· 3 min read
On Not Being Him

I got back from the West Country late on Wednesday. Three trips in one week. Two down to the West Country, one out east for the East of England Power Platform Summit.
By the time I was driving home, I could feel it. The week had caught up with me. I knew what I was walking into too. Kids wanting to see me and the version of me that had been switched on for fourteen hours straight needed to find another gear.
That’s the thing about doing what I do.
I genuinely love the occasional travel. I like meeting up with people and the drive is decompression time on either side. The summit was brilliant. Duncan Boyne and his team did the real heavy lifting and I was lucky to be part of it. I love being in rooms full of people who care about the same things I do.
But there’s a cost.
And most of that cost isn’t paid by me. It’s paid by the people at home.
When my eldest, was born, I made a quiet promise to myself.
My own dad wasn’t really a dad. Not in any way that mattered. So I decided I’d be the opposite. Whatever he did, I’d do the reverse. Whatever he wasn’t, I’d be.
It sounds noble. It also turns out to be exhausting.
Because when you build yourself entirely in reaction to someone else, you’re still letting them define you. You’re still measuring yourself against what bad looks like, instead of figuring out what good actually means for you.
It took me a long time to see that. Therapy helped. More than one kind. More than one brilliant counsellor. If anyone reading this ever wants to talk about that side of things, my inbox is open. I’m not precious about it.
Then there was the ADHD diagnosis. Later than it should have been.
For years, I was told I had generalised anxiety disorder. I accepted the label and carried it around. Looking back, I don’t think most of it was anxiety at all. It was a brain doing too much, all the time, with no off switch.
Medication has been a quiet revolution. No drama. No miracle cure. There are still hard days.
But I have something I never really had before.
A stop button.
Here’s something else I’ve learned about myself.
I’m a magpie.
Something new and shiny appears and I’m gone. A few weeks ago, I decided I’d start walking. I walked thirty miles that week. Then I started taking the neighbour’s dog out every other day. Not because I’d planned it. Just because the shine was there.

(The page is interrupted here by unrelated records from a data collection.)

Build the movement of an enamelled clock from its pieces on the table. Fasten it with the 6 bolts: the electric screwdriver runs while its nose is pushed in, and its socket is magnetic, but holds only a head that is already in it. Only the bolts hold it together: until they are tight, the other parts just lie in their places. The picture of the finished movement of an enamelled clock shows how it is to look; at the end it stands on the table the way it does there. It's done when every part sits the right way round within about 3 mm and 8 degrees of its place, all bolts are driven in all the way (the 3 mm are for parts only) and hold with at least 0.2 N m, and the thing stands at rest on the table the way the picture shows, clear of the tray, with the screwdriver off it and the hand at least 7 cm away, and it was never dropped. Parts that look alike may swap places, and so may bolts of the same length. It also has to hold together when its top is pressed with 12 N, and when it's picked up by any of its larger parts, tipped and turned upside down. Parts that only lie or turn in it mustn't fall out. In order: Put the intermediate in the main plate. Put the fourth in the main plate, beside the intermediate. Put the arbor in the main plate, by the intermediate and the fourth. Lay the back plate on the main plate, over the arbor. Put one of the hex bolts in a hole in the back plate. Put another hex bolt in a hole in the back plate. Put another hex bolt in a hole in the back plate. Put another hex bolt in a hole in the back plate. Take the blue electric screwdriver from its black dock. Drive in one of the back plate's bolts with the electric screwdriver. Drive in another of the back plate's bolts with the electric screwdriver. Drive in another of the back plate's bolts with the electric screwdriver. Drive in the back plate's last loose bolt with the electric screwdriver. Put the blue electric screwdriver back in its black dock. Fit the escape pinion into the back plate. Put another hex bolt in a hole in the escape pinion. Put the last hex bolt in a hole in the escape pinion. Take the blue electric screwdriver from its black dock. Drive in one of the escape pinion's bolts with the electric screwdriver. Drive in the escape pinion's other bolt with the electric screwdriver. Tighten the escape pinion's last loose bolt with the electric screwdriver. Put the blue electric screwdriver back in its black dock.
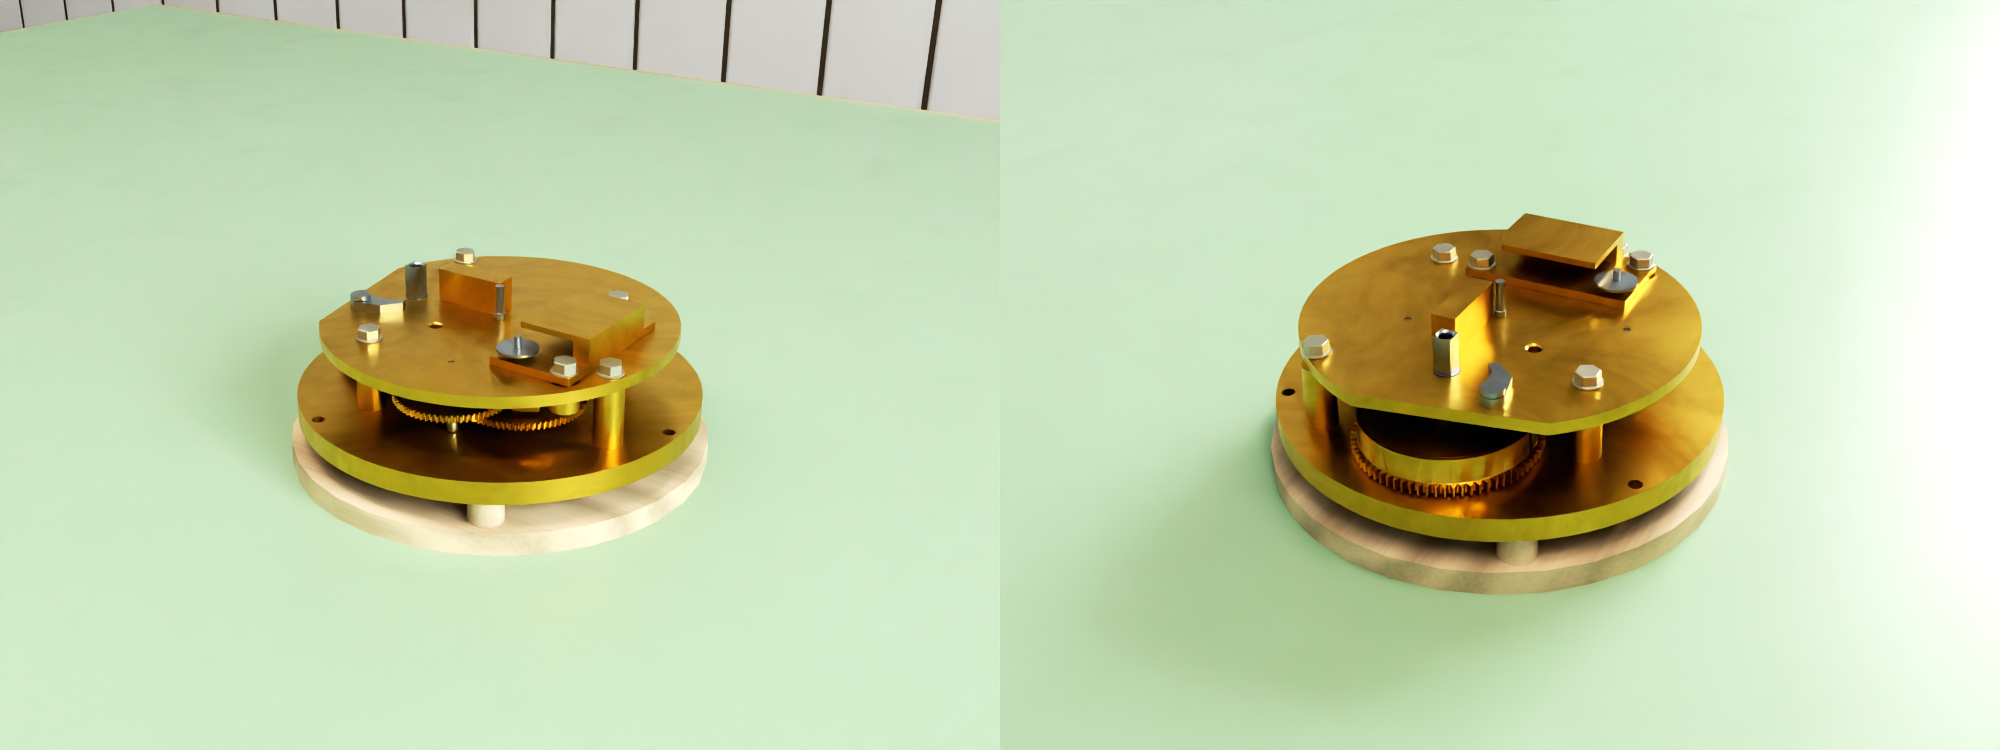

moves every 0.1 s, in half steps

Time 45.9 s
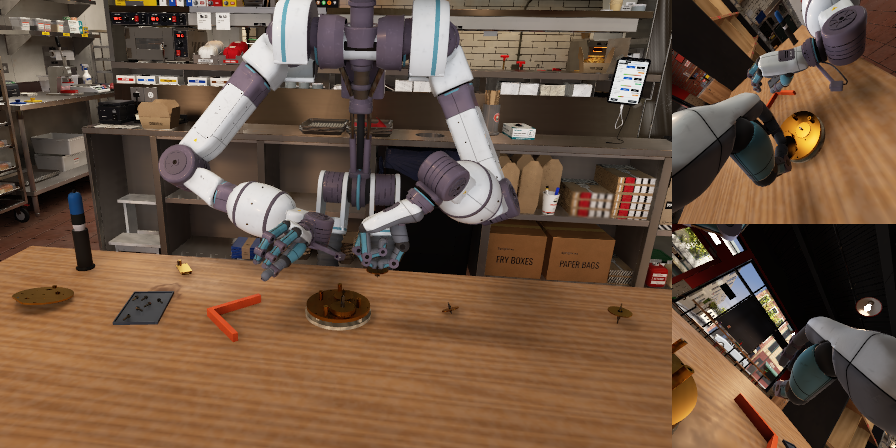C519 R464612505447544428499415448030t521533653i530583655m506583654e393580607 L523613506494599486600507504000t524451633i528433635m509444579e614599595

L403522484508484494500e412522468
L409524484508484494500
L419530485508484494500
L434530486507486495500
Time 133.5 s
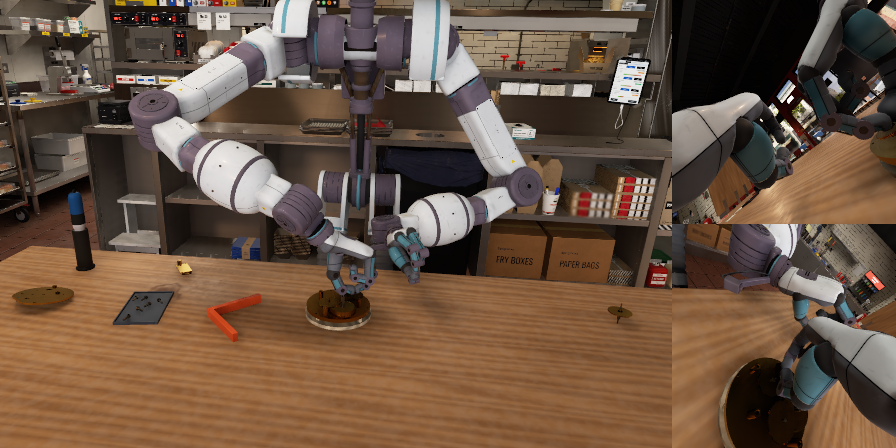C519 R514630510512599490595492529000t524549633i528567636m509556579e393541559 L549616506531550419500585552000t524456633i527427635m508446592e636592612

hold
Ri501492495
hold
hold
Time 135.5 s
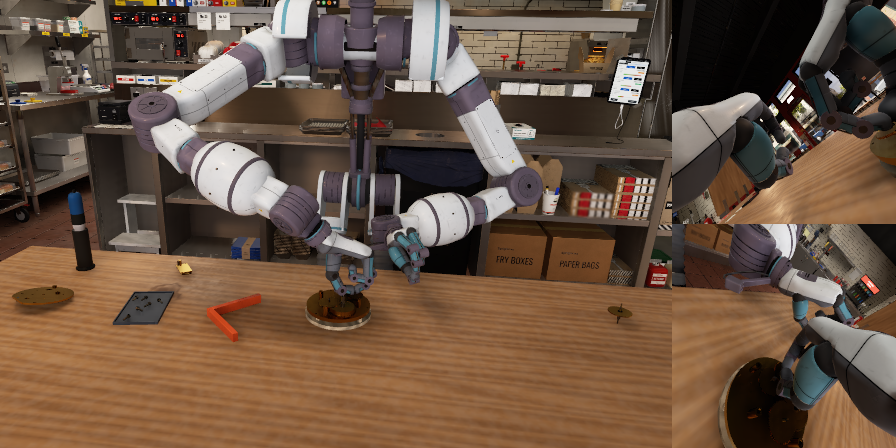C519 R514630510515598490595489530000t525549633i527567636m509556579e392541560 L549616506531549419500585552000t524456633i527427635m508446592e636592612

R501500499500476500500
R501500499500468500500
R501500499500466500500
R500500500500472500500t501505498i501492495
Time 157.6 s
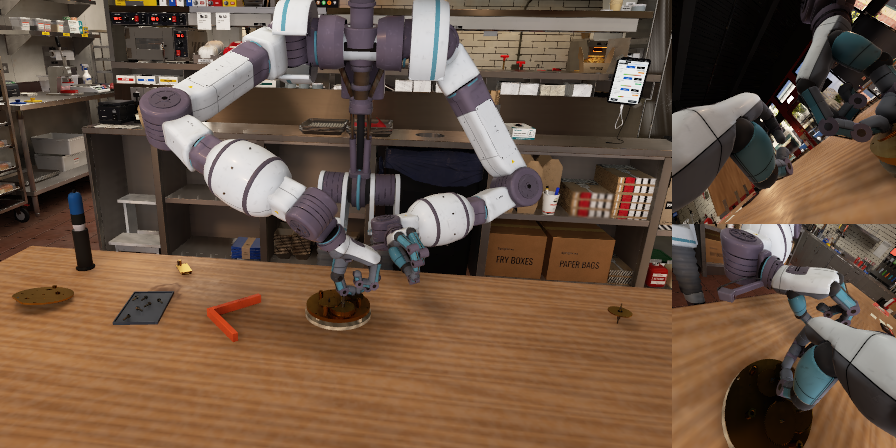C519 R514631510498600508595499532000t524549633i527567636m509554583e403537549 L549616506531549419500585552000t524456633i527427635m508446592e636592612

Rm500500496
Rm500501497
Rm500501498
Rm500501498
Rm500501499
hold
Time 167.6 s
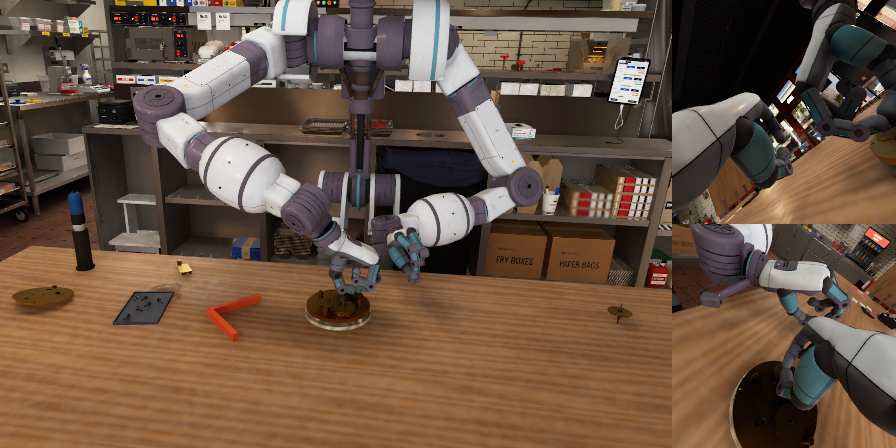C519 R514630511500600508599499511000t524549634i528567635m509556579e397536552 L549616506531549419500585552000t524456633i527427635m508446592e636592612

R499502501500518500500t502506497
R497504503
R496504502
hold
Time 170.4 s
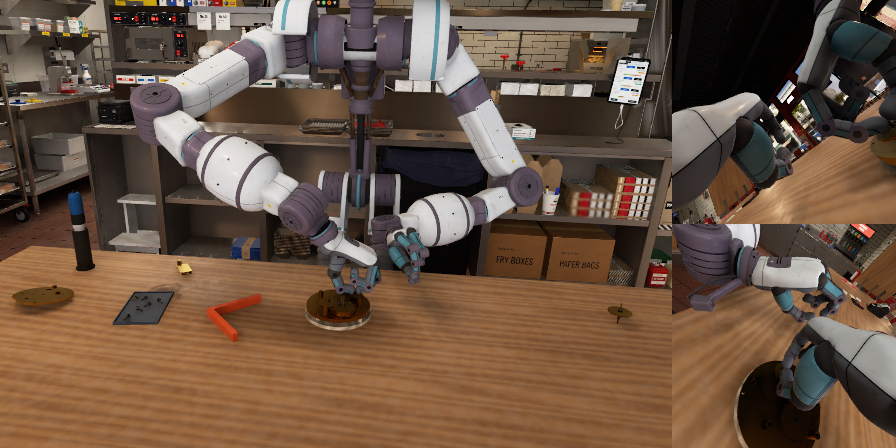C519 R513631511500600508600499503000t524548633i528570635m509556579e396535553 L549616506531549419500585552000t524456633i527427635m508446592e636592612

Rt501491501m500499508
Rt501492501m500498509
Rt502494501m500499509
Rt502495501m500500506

At work, this is mostly a gift.
I meet a new colleague or client and I can build a real relationship inside an hour. I get curious quickly. I care quickly. People feel it, and good things tend to follow.
At home, it’s more complicated.
The same engine that makes me a useful consultant doesn’t always make me a great parent. Moderation isn’t really my strength, especially with anything new. I latch on. I go deep. And when I’m done, I’m already scanning for the next shiny thing.
Family life doesn’t work like that.
Family life is the same shiny things, every day.
The school run.
The bedtime story.
The after school taxi service to clubs.
The quiet, repetitive, unglamorous work of being there. However, something I have realised right in this moment. The children are my magpie focus. They are evolving and changing all the time, so it’s that shiny thing I must tap into.
Somewhere on the M4 this week, I caught myself thinking three things at once.
I love this.
I’m tired.
I miss them.
All true. At the same time.
What am I learning?
That the version of myself I tried to build, the exact opposite of my dad, was never really a person. It was a reaction.
The kind of parenting I actually want to do isn’t about not being him.
It’s about being there.
Being present.
Being consistent.
Showing up.
I haven’t got it figured out.
I’m still the magpie. I still drive home from brilliant weeks feeling slightly hollowed out. I still have to remind myself that the people at home don’t need the polished version of me.
They just need me.
The medication helps.
The therapy helped.
The honesty helps most.
If there’s one thing I keep coming back to, it’s this.
You don’t have to be the opposite of anyone.
You just have to be there.
The stairs are behind me. Let’s see how today goes.